According to a new Deseret News/KSL poll, if Donald Trump becomes the GOP nominee, the voters of Utah would opt for a Democratic candidate for the first time in over 50 years. Poll respondents said they would support either Hillary Clinton or Bernie Sanders over Trump, though Clinton was only two points ahead of Trump in the poll, falling within the margin of error (as opposed to the 11 points Sanders has over Trump). As many as 16 percent of respondents said they would skip the election altogether if Trump was the nominee. The survey also indicated that either John Kasich or Ted Cruz would defeat the Democratic candidate if they were nominated.
It’s only one poll, but that didn’t prevent it from shocking Chris Karpowitz, the co-director of Brigham Young University’s Center for the Study of Elections and Democracy. Said Karpowitz to the News, “I know it is early and these things can change. But the fact that a Donald Trump matchup with either Clinton or Sanders is a competitive race is a canary in a coal mine for Republicans.”
Let me lay down a million qualifiers here: Just one poll. Way, way early. Lots of undecideds – indeed, Clinton’s lead is 38-36, and you can guess what most of the others would do if all else where equal. The poll was conducted around the same time that Trump was trashing Mormons in general and Mitt Romney in particular, which strikes me as a damn fine way to alienate a lot of Utahans. So yeah, stock up on the salt for this one.
But it still makes one wonder, just what the Trump effect may be in various red states. Utah is one of the few places that can out-Republican Texas, after all. I’ll cop to being an eternal optimist, but according to RG Ratcliffe on Facebook, former Texas GOP Chair Steve Munisteri said on CNN that if Trump is the nominee, Texas could be carried by the Democrats. I’ll need to see a few poll results before I let myself get too irrationally exuberant, but let’s play with a few numbers and see what we can game out.
In 2008, some 3.5 million Texans voted for Barack Obama; in 2012, it was 3.3 million. In 2008, 4.4 million voted GOP, and in 2012 it was over 4.5 million. It’s my opinion that the GOP Presidential vote is close to maxed out, so let’s say 4.6 million as a starting point, with 3.5 million as a starting point for the Dems. Perhaps between the newly minted citizens and other efforts, perhaps boosted by Julian Castro on the ticket, Dems van boost themselves to 3.8 or 3.9 million. Let’s be conservative and say 3.8 million.
The big question then becomes, how many Republicans refuse to vote for Trump, and what do they do instead? Sit it out, vote Libertarian or a third party candidate (who will not be Rick Perry) if one can get certified for the ballot by May 9 (good luck with that), or *gag* vote for Hillary? Either of the first two reduces the R total, while the latter also increases the D number. If 400,000 Republicans – about nine percent of their total – skip the race or go third party, and another 200,000 go for Hillary, that gets us to a tie in my scenario. Millennial voters would apparently be likely to flip from R to D if the R is Trump.
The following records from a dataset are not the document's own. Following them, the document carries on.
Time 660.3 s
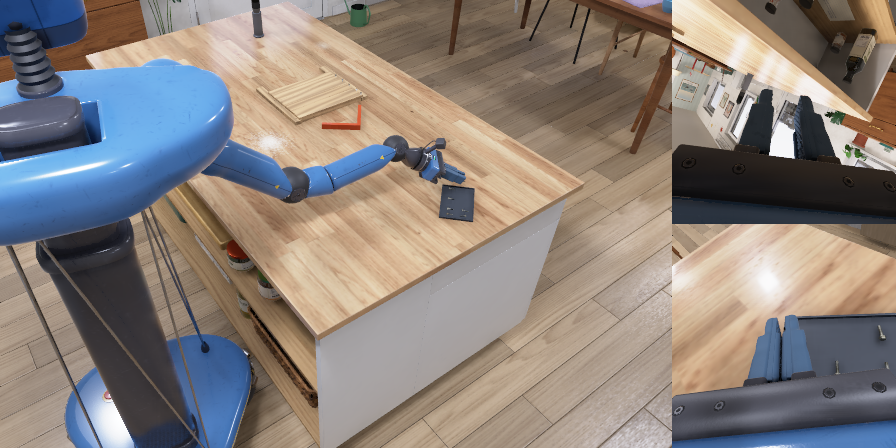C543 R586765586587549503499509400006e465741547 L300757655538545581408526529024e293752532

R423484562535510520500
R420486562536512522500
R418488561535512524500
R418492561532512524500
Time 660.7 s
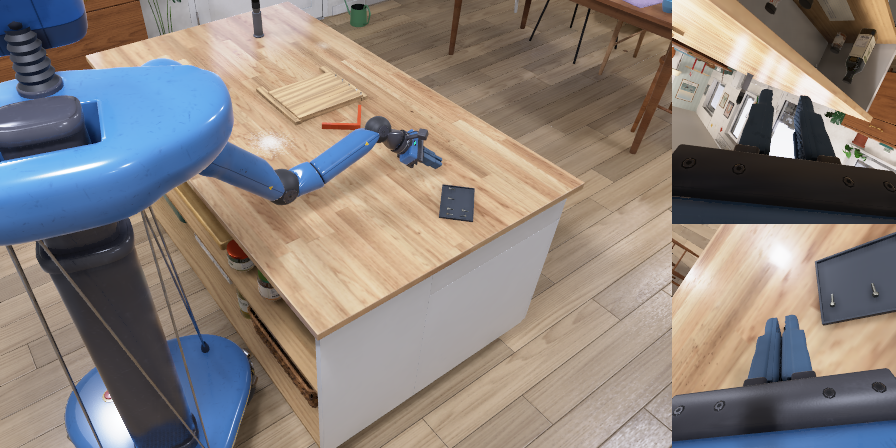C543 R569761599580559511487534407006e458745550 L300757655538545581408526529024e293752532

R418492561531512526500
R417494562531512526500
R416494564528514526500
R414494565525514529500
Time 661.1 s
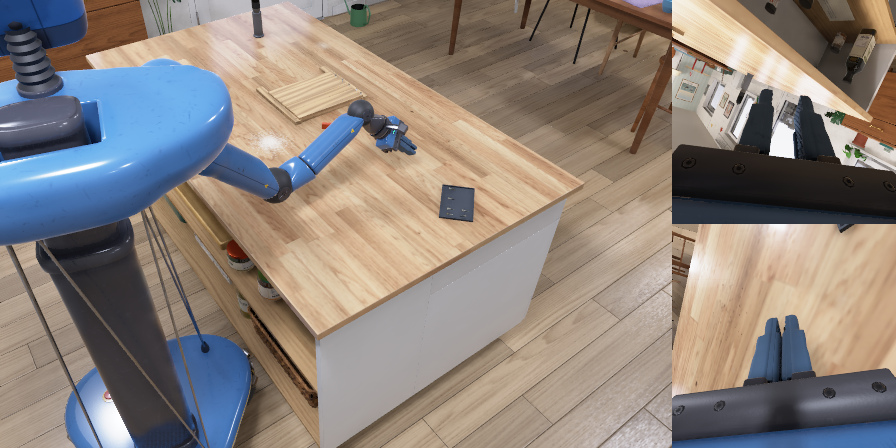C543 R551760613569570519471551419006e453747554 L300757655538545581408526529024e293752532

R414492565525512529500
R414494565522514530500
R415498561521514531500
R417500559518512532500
How unlikely is my red-to-blue scenario? Probably pretty unlikely. But not impossible! When we finally get some November polling, we’ll see where on the impossible-to-unlikely scale it is. I should note that however you slice it, some number of Republicans would have to sit it out entirely and not just skip the top of the ticket for this to have a coattail effect downballot. The main ingredient to the Democratic legislative success of 2006 was unusually low turnout among Republicans. We’re now moving from “how many angels can dance on the head of a pin” to “are they two-stepping or polkaing” territory, so I’d better quit while I’m ahead. Bottom line is, I’d like to see some November polling, sooner rather than later. It may provide some good entertainment, if nothing else. Martin Longman, ThinkProgress, and Marc Campos, who is way more skeptical than I am of a Trump effect in Texas, have more.
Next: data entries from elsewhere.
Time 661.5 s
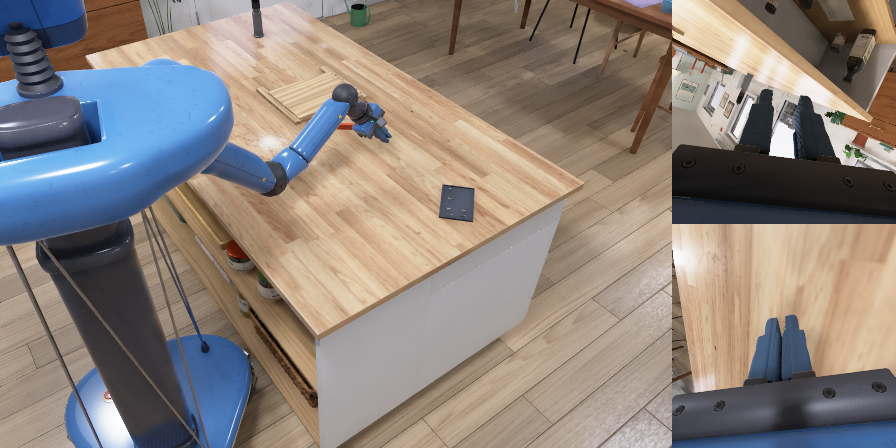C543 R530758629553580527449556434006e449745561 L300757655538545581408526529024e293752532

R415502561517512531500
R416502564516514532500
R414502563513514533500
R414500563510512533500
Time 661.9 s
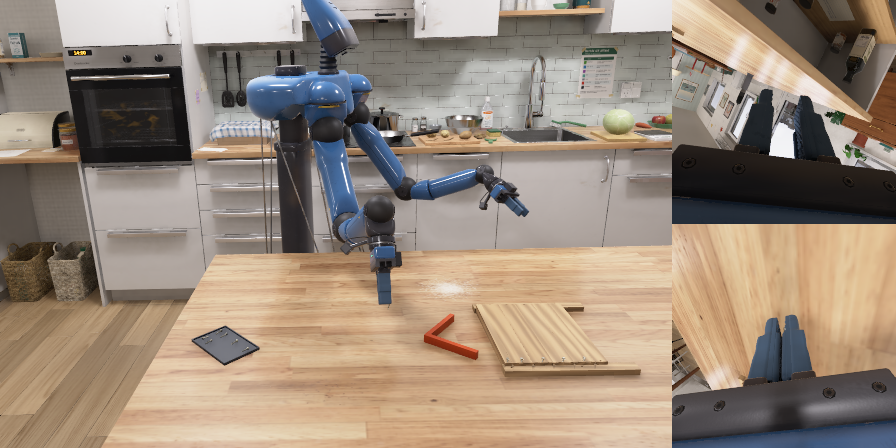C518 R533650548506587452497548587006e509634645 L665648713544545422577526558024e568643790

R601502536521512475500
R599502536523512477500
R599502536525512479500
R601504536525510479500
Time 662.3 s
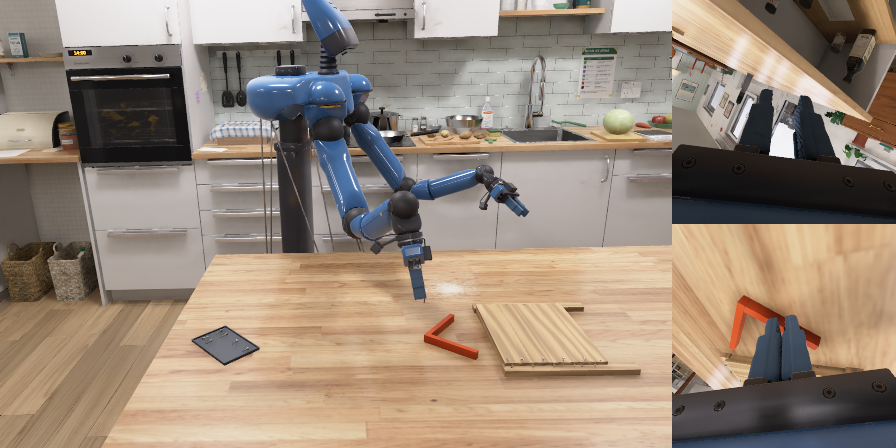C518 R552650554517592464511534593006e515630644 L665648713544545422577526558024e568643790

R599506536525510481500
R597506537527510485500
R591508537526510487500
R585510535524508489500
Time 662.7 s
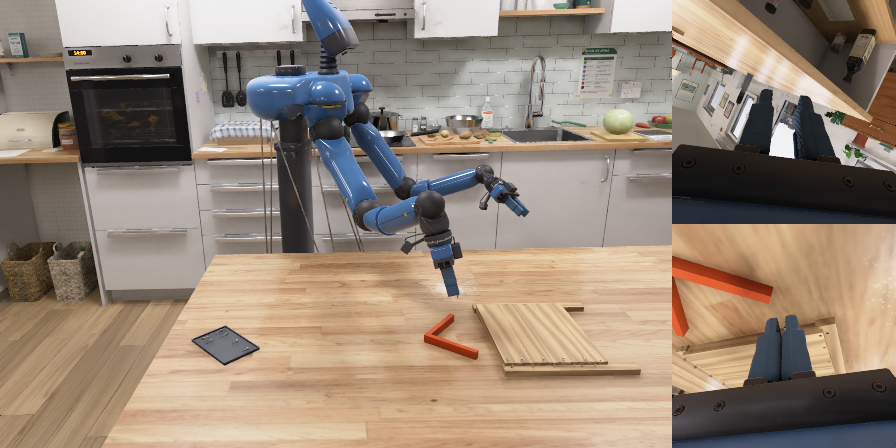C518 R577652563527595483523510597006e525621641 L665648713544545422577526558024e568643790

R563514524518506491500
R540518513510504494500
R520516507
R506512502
I have two things to say about this.
1. Mormon Republicans in Utah are not the same thing as Ted Cruz-ite Dominionists in Texas. Texas will be the last red state in the nation to go blue, behind either Mississippi or Kansas. It ain’t hap’nin in 2016.
2. UT/TexTrib/YouGov’s early polling — the only outfit likely to poll this early with any decent reputation, sorry Texas Lyceum — has a well-documented diminishing marginal utility comparable to a single sheet of your favorite bathroom tissue … moments before its first pass.
Utah will not vote Hillary over Trump even as flawed as he is. It is so far out, as you guys note that anything is possible. Trump is not a real person of conviction so I expect him to change his tune and run as a centrist in the general.
The consensus is that Trump’s lack of support in Utah (and, to a lesser degree, Idaho and Wyoming) has to do with his views on religious freedom and it being heavily populated by a religious group that is a minority religion on the national level.
Mormons may not necessarily agree with Hillary Clinton on the issues, but at least they can feel safe that she won’t ban their houses of worship, and that’s not something you can feel sure of with Trump.